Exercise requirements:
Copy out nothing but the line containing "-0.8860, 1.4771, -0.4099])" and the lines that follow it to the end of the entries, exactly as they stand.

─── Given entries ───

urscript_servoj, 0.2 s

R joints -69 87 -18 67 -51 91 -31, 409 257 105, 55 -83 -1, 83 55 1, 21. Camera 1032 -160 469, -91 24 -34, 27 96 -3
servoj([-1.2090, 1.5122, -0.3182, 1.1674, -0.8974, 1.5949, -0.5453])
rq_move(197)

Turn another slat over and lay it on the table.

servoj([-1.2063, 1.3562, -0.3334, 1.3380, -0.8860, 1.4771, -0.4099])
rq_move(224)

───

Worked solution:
servoj([-1.2063, 1.3562, -0.3334, 1.3380, -0.8860, 1.4771, -0.4099])
rq_move(224)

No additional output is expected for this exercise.